From the AGA Journals

Novel capsid assembly modulator shows promise in HBV


 

FROM GASTROENTEROLOGY

For adults with chronic hepatitis B virus infection, treatment with a novel investigational capsid assembly modulator was well tolerated and showed antiviral activity against HBV, according to the results of a phase 1 study of 73 patients.

This digitally colorized transmission electron micrograph reveals the presence of hepatitis B virions. The large round virions are known as Dane particles. CDC/Dr. Erskine Palmer

This digitally colorized transmission electron micrograph reveals the presence of hepatitis B virions. The large round virions are known as Dane particles.

“Substantial and correlated reductions in serum HBV DNA and HBV RNA levels were observed consistently with the higher-dose cohorts and were notably greatest for combination treatment with NVR 3-778 and pegIFN [pegylated interferon],” Man Fung Yuen, MD, of the University of Hong Kong, and his associates wrote in a report published in Gastroenterology. Hence, this first-in-class capsid assembly modulator might help prolong treatment responses, “most likely as a component of new combination treatment regimens for HBV-infected patients.” However, one patient developed severe rash immediately after completing treatment that took 6 months of intensive outpatient treatment to resolve, they noted.

Chronic viral hepatitis due to HBV is a major cause of early death worldwide, and new therapies are needed to help prevent severe liver disease and liver death from this infection. Current treatments for HBV infection consist of nucleoside or nucleotide analogs or pegylated interferon. These suppress HBV replication in many patients, but most patients do not achieve durable responses. Consequently, most patients require long-term treatment with HBV nucleosides and nucleotide analogs, which they may find difficult to tolerate or adhere to and to which their infections can become resistant, the researchers said.

The HBV virion contains a viral core protein (HBc) that is required to encapsidate viral polymerase and pregenomic HBV RNA into a nucleocapsid. To target this process, researchers developed NVR 3-778, a first-in-class, orally bioavailable small molecule that binds HBc so that HBc forms a defective capsid that lacks nuclear material. Hence, NVR 3-778 is intended to stop the production of HBV nucleocapsids and keep infected cells from releasing the enveloped infectious viral particles that perpetuate HBV infection.

To assess the safety, pharmacokinetics, and antiviral activity of NVR 3-778, the researchers conducted a phase 1 study of 73 patients with chronic HBV infection who tested positive for hepatitis B e-antigen (HBeAg) and had no detectable cirrhosis.

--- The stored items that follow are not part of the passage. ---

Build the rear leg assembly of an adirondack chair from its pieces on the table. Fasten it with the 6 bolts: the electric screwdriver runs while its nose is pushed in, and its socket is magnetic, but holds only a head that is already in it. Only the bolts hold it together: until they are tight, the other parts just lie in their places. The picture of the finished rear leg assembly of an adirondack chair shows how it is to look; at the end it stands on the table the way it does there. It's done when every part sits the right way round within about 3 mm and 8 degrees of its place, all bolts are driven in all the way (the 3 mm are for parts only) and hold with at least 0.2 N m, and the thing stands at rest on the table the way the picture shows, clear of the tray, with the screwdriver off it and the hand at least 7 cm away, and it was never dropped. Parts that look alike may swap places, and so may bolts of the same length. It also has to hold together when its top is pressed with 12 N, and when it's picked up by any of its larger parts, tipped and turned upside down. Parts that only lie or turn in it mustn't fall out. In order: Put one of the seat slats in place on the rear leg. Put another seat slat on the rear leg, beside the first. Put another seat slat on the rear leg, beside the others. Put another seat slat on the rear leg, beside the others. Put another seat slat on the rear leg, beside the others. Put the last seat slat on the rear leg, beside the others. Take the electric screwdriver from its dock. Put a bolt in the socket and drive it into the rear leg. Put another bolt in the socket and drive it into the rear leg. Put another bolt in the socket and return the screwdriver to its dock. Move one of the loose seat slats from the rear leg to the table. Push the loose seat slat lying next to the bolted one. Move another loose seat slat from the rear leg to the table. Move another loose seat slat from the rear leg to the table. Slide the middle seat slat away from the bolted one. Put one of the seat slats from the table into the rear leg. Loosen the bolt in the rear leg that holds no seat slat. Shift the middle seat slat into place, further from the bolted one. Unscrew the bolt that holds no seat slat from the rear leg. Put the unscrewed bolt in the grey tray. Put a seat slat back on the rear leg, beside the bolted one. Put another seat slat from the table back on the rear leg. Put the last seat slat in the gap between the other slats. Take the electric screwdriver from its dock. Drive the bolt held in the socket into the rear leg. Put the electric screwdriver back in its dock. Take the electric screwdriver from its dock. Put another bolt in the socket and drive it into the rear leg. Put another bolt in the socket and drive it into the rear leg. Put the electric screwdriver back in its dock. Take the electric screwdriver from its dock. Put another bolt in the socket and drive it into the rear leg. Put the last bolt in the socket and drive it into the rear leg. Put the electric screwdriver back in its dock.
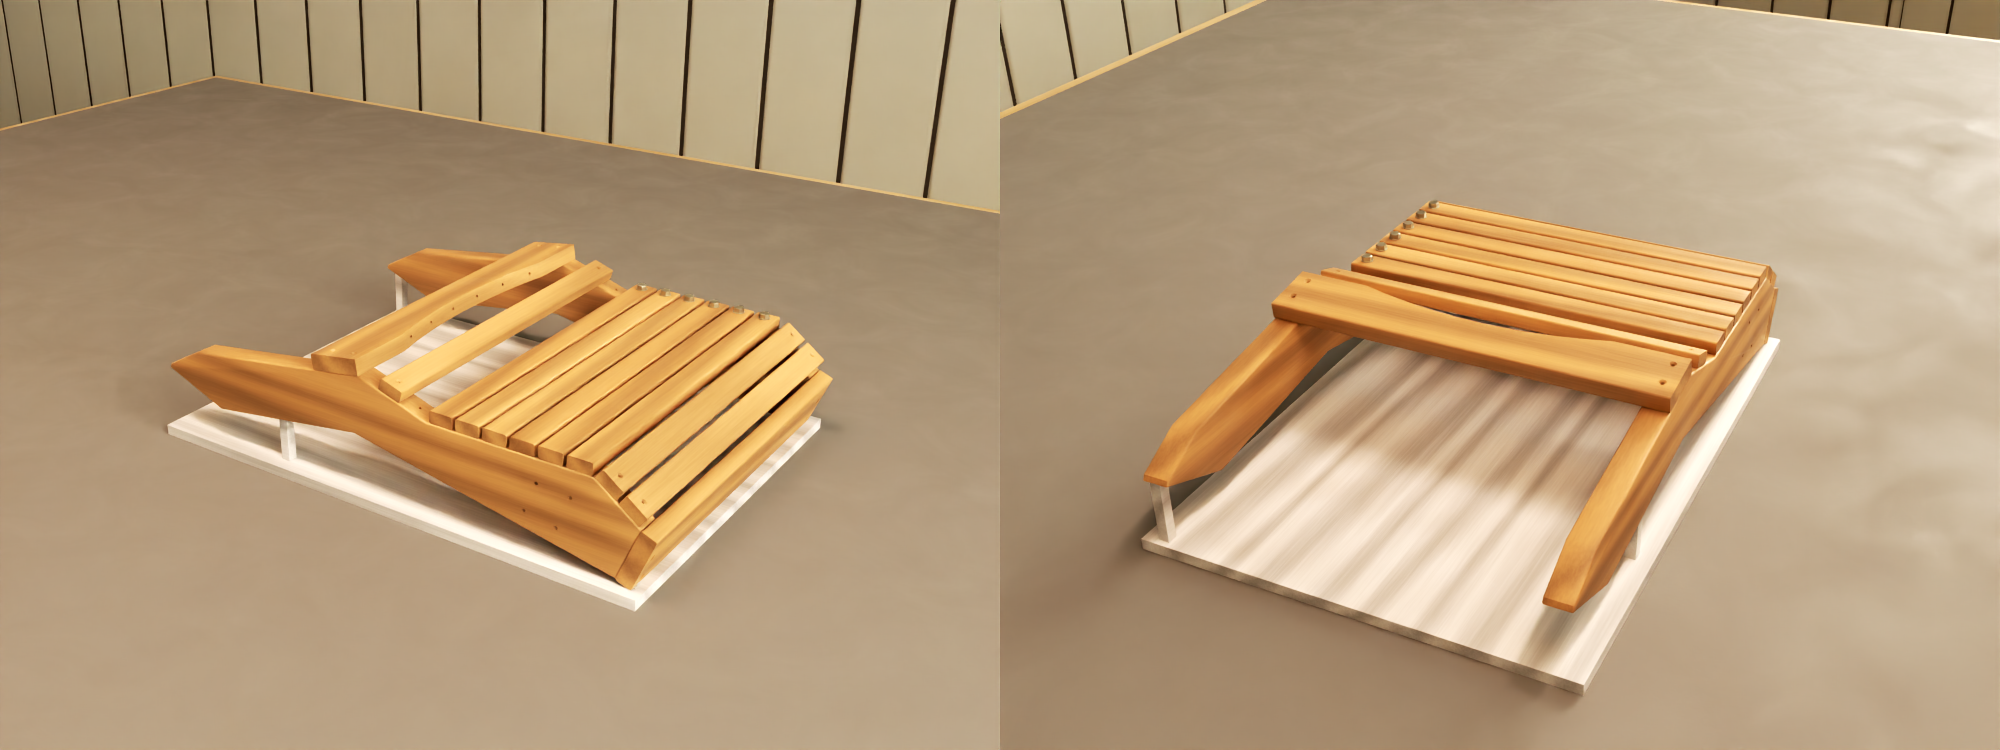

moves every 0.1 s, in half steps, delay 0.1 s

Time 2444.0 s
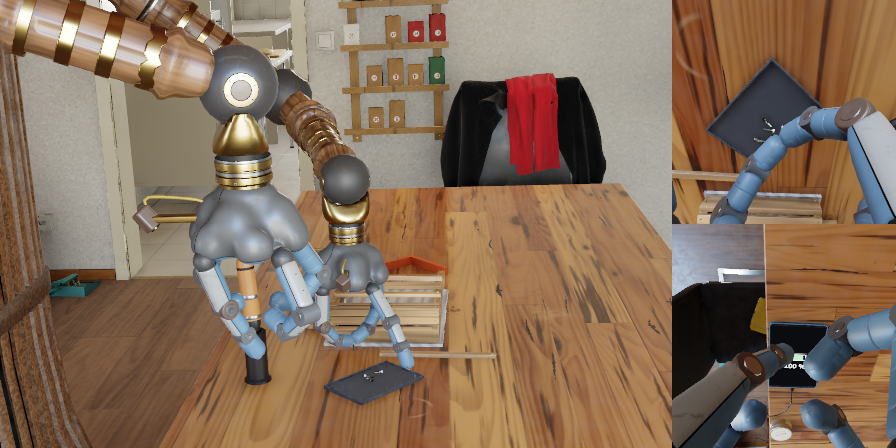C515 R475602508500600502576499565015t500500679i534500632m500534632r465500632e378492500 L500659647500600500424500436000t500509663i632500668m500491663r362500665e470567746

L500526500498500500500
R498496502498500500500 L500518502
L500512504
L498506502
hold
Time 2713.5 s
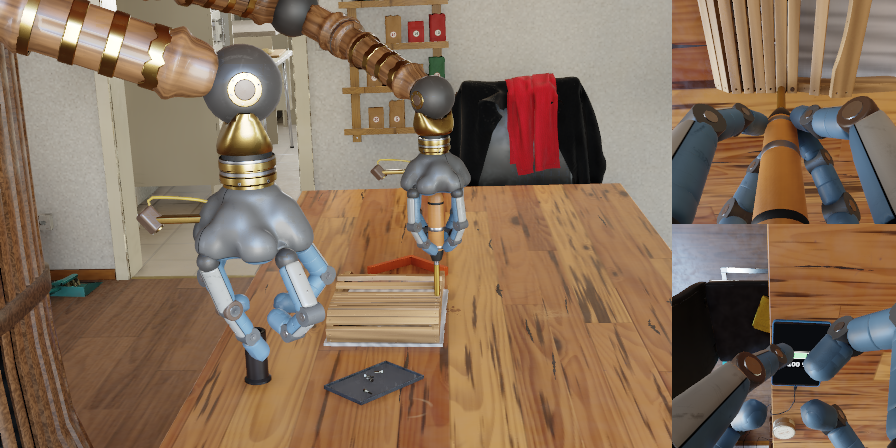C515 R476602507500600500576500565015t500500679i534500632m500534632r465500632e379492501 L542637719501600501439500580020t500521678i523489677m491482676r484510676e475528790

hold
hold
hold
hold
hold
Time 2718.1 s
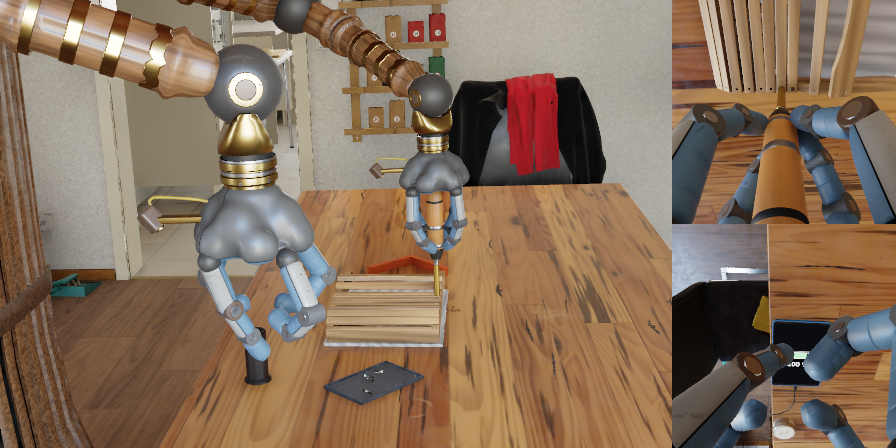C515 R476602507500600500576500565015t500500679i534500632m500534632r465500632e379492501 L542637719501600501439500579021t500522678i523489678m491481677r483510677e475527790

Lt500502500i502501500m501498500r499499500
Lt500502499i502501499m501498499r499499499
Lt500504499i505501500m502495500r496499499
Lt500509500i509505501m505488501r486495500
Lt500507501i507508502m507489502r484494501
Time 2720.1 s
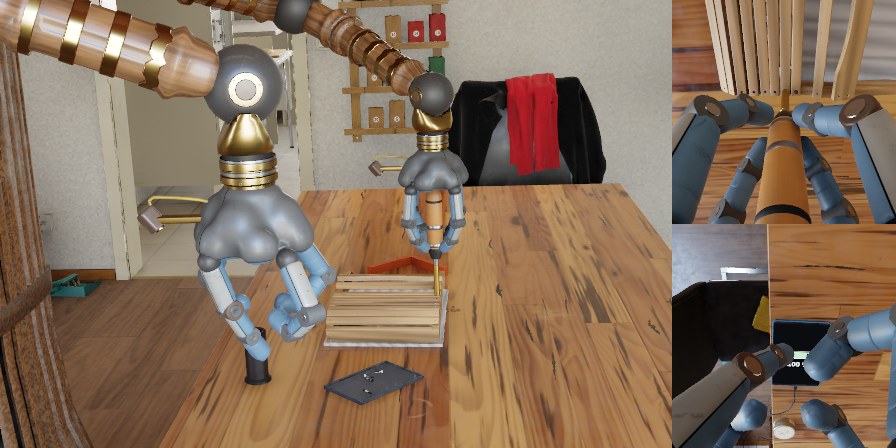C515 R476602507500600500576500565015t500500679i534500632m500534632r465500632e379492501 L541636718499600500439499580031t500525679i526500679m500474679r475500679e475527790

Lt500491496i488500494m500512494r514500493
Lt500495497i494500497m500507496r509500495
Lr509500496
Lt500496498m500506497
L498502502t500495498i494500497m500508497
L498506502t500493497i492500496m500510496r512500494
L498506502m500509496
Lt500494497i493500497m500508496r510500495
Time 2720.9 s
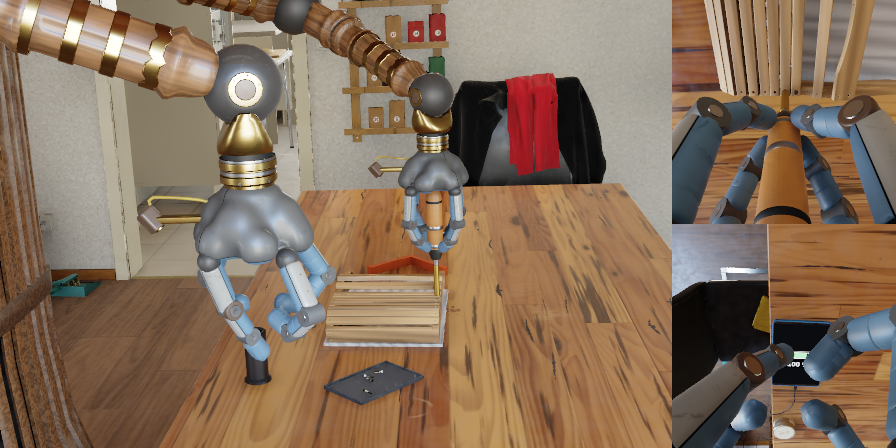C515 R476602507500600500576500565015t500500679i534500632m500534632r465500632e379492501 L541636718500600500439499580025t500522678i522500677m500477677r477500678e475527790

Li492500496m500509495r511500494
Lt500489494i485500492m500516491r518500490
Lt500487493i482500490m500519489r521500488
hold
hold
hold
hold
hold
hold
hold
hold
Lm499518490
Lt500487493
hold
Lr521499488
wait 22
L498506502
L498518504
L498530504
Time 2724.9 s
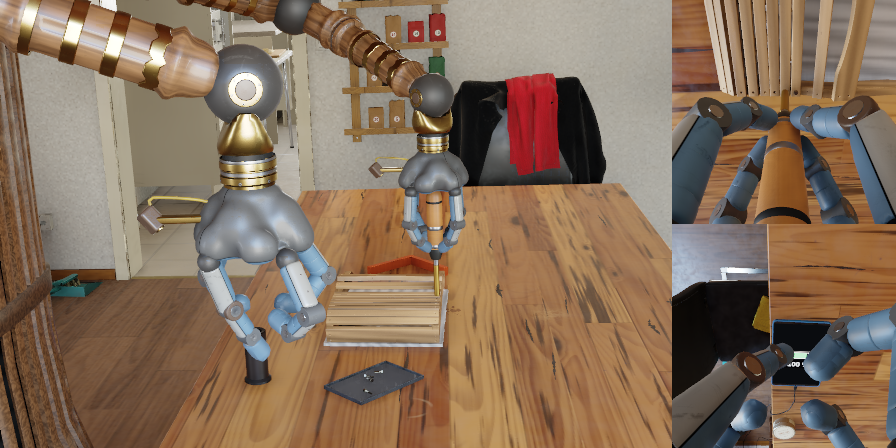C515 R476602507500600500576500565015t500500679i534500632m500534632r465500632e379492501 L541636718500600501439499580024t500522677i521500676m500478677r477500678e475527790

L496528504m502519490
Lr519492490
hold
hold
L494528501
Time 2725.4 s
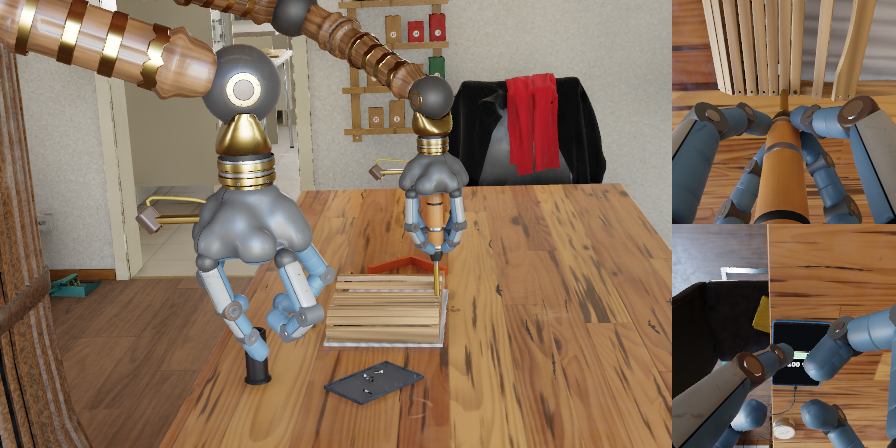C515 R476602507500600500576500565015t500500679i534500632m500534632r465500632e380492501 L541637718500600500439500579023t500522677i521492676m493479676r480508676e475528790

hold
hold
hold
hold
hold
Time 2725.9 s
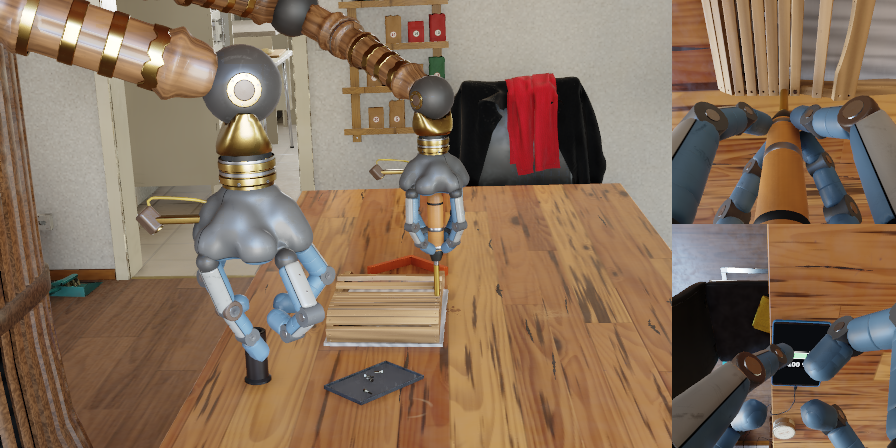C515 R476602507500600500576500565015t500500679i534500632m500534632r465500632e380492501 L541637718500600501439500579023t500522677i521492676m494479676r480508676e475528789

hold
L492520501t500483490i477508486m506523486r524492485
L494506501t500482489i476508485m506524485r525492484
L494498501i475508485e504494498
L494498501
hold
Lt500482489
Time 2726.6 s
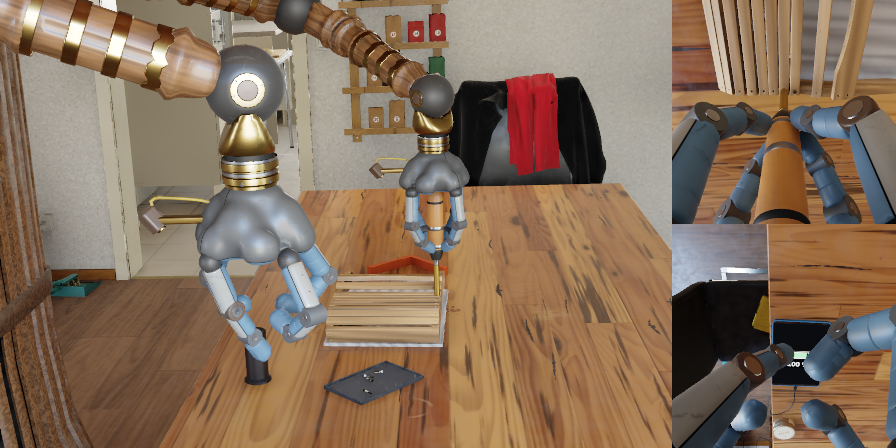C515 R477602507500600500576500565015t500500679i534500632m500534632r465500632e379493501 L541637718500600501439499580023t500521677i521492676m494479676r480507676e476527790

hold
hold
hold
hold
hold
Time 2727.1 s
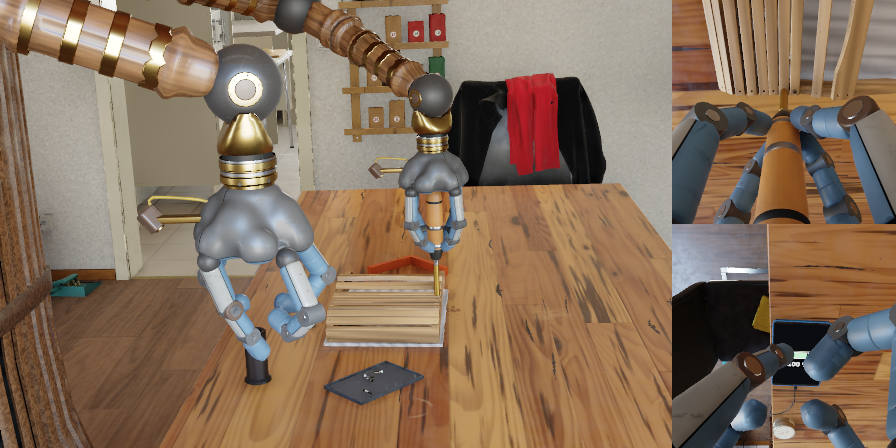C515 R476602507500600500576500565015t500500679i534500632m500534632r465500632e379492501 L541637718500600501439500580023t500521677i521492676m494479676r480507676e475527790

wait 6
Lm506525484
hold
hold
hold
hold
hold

Patients were randomly assigned to receive oral NVR 3-778 (100 mg, 200 mg, or 400 mg daily or 600 mg or 1,000 mg twice daily ) or placebo for 28 days. Some patients received combination therapy with pegylated interferon plus either NVR 3-778 (600 mg twice daily) or placebo. Treatment was generally well tolerated, and adverse events were usually mild and deemed unrelated to therapy. No patient stopped treatment for adverse effects.

The only serious adverse event in the study consisted of grade 3 rash that developed in a 42-year-old male after 22 days of treatment at the lowest dose of NVR 3-778 (100 mg per day). This patient completed treatment and ultimately developed a severe papulovesicular rash with a predominantly acral distribution over the hands, arm, side of neck, and one leg (palmar plantar erythrodysesthesia), the researchers said. “There were no perioral or mucosal lesions, no ecchymotic skin involvement, no bullae, and no systemic manifestations or hematological abnormalities,” they wrote. “The rash was subsequently managed with a psoriasis-like treatment regimen of psoralen, ultraviolet light, and topical steroid ointment during outpatient follow-up and resolved after approximately 6 months.”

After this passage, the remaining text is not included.